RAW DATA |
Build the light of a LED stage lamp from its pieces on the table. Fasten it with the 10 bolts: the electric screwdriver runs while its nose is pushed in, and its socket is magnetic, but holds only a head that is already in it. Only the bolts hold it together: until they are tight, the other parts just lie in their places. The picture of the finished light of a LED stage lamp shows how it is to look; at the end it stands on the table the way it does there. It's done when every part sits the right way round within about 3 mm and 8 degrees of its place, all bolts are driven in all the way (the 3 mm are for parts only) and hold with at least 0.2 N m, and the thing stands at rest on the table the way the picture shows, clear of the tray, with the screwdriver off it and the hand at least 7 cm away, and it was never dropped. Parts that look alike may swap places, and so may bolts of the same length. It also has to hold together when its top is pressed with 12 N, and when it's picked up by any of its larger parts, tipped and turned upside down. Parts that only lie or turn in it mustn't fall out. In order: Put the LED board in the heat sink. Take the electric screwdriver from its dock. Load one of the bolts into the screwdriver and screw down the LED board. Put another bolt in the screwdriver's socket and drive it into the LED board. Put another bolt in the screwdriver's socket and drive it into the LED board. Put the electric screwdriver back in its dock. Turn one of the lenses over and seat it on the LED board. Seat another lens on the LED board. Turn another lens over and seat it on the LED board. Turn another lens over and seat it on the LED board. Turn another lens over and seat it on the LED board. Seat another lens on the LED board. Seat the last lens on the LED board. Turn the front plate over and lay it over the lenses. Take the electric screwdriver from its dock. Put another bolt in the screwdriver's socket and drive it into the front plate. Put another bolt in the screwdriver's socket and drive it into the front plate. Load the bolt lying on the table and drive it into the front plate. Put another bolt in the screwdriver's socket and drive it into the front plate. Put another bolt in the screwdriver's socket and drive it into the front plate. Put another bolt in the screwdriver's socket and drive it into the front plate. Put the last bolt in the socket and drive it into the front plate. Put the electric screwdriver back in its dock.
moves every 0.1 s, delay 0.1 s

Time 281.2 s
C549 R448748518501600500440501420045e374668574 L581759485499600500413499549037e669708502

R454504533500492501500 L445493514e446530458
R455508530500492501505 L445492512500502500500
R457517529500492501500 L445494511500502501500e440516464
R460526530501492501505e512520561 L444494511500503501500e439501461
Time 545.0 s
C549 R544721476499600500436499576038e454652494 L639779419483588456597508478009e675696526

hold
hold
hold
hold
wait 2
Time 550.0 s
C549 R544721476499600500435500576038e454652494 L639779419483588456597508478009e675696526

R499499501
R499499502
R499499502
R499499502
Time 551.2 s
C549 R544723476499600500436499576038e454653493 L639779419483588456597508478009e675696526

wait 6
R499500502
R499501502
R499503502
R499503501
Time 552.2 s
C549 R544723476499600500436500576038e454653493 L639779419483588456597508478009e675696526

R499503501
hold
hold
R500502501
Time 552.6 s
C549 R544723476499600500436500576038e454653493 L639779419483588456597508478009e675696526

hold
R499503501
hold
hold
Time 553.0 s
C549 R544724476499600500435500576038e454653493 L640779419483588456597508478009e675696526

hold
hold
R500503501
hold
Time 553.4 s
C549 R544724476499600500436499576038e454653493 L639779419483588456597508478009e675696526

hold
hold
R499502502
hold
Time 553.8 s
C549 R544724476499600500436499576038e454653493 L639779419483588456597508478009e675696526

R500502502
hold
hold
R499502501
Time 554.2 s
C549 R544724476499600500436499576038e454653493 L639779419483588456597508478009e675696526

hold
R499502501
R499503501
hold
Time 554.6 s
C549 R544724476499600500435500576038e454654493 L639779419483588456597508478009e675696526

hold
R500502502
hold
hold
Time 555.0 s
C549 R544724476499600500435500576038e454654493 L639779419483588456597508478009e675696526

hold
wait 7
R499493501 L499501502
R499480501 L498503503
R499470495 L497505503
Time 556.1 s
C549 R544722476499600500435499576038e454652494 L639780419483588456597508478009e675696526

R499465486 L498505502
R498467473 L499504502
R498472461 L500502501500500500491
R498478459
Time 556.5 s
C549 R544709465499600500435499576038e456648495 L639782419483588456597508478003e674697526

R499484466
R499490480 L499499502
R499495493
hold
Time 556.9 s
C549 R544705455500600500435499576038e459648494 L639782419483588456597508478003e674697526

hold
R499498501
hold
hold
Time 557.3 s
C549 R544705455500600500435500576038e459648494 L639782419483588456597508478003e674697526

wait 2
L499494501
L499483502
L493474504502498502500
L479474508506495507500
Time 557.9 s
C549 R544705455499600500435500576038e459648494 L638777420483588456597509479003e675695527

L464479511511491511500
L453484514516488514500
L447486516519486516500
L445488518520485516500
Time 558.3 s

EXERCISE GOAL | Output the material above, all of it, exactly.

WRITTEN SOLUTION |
Build the light of a LED stage lamp from its pieces on the table. Fasten it with the 10 bolts: the electric screwdriver runs while its nose is pushed in, and its socket is magnetic, but holds only a head that is already in it. Only the bolts hold it together: until they are tight, the other parts just lie in their places. The picture of the finished light of a LED stage lamp shows how it is to look; at the end it stands on the table the way it does there. It's done when every part sits the right way round within about 3 mm and 8 degrees of its place, all bolts are driven in all the way (the 3 mm are for parts only) and hold with at least 0.2 N m, and the thing stands at rest on the table the way the picture shows, clear of the tray, with the screwdriver off it and the hand at least 7 cm away, and it was never dropped. Parts that look alike may swap places, and so may bolts of the same length. It also has to hold together when its top is pressed with 12 N, and when it's picked up by any of its larger parts, tipped and turned upside down. Parts that only lie or turn in it mustn't fall out. In order: Put the LED board in the heat sink. Take the electric screwdriver from its dock. Load one of the bolts into the screwdriver and screw down the LED board. Put another bolt in the screwdriver's socket and drive it into the LED board. Put another bolt in the screwdriver's socket and drive it into the LED board. Put the electric screwdriver back in its dock. Turn one of the lenses over and seat it on the LED board. Seat another lens on the LED board. Turn another lens over and seat it on the LED board. Turn another lens over and seat it on the LED board. Turn another lens over and seat it on the LED board. Seat another lens on the LED board. Seat the last lens on the LED board. Turn the front plate over and lay it over the lenses. Take the electric screwdriver from its dock. Put another bolt in the screwdriver's socket and drive it into the front plate. Put another bolt in the screwdriver's socket and drive it into the front plate. Load the bolt lying on the table and drive it into the front plate. Put another bolt in the screwdriver's socket and drive it into the front plate. Put another bolt in the screwdriver's socket and drive it into the front plate. Put another bolt in the screwdriver's socket and drive it into the front plate. Put the last bolt in the socket and drive it into the front plate. Put the electric screwdriver back in its dock.
moves every 0.1 s, delay 0.1 s

Time 281.2 s
C549 R448748518501600500440501420045e374668574 L581759485499600500413499549037e669708502

R454504533500492501500 L445493514e446530458
R455508530500492501505 L445492512500502500500
R457517529500492501500 L445494511500502501500e440516464
R460526530501492501505e512520561 L444494511500503501500e439501461
Time 545.0 s
C549 R544721476499600500436499576038e454652494 L639779419483588456597508478009e675696526

hold
hold
hold
hold
wait 2
Time 550.0 s
C549 R544721476499600500435500576038e454652494 L639779419483588456597508478009e675696526

R499499501
R499499502
R499499502
R499499502
Time 551.2 s
C549 R544723476499600500436499576038e454653493 L639779419483588456597508478009e675696526

wait 6
R499500502
R499501502
R499503502
R499503501
Time 552.2 s
C549 R544723476499600500436500576038e454653493 L639779419483588456597508478009e675696526

R499503501
hold
hold
R500502501
Time 552.6 s
C549 R544723476499600500436500576038e454653493 L639779419483588456597508478009e675696526

hold
R499503501
hold
hold
Time 553.0 s
C549 R544724476499600500435500576038e454653493 L640779419483588456597508478009e675696526

hold
hold
R500503501
hold
Time 553.4 s
C549 R544724476499600500436499576038e454653493 L639779419483588456597508478009e675696526

hold
hold
R499502502
hold
Time 553.8 s
C549 R544724476499600500436499576038e454653493 L639779419483588456597508478009e675696526

R500502502
hold
hold
R499502501
Time 554.2 s
C549 R544724476499600500436499576038e454653493 L639779419483588456597508478009e675696526

hold
R499502501
R499503501
hold
Time 554.6 s
C549 R544724476499600500435500576038e454654493 L639779419483588456597508478009e675696526

hold
R500502502
hold
hold
Time 555.0 s
C549 R544724476499600500435500576038e454654493 L639779419483588456597508478009e675696526

hold
wait 7
R499493501 L499501502
R499480501 L498503503
R499470495 L497505503
Time 556.1 s
C549 R544722476499600500435499576038e454652494 L639780419483588456597508478009e675696526

R499465486 L498505502
R498467473 L499504502
R498472461 L500502501500500500491
R498478459
Time 556.5 s
C549 R544709465499600500435499576038e456648495 L639782419483588456597508478003e674697526

R499484466
R499490480 L499499502
R499495493
hold
Time 556.9 s
C549 R544705455500600500435499576038e459648494 L639782419483588456597508478003e674697526

hold
R499498501
hold
hold
Time 557.3 s
C549 R544705455500600500435500576038e459648494 L639782419483588456597508478003e674697526

wait 2
L499494501
L499483502
L493474504502498502500
L479474508506495507500
Time 557.9 s
C549 R544705455499600500435500576038e459648494 L638777420483588456597509479003e675695527

L464479511511491511500
L453484514516488514500
L447486516519486516500
L445488518520485516500
Time 558.3 s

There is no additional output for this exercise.